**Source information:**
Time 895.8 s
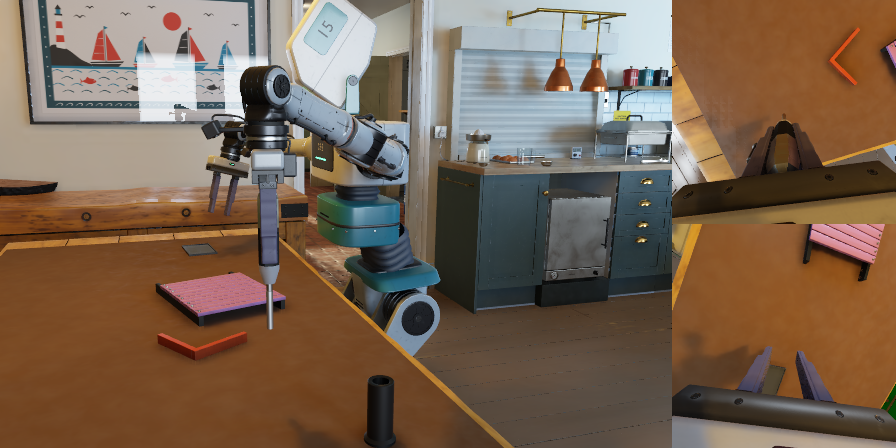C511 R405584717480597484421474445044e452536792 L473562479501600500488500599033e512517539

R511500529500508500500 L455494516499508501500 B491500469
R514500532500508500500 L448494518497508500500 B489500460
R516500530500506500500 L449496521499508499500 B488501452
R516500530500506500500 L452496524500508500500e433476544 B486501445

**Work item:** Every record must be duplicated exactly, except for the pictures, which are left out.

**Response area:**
Time 895.8 s
C511 R405584717480597484421474445044e452536792 L473562479501600500488500599033e512517539

R511500529500508500500 L455494516499508501500 B491500469
R514500532500508500500 L448494518497508500500 B489500460
R516500530500506500500 L449496521499508499500 B488501452
R516500530500506500500 L452496524500508500500e433476544 B486501445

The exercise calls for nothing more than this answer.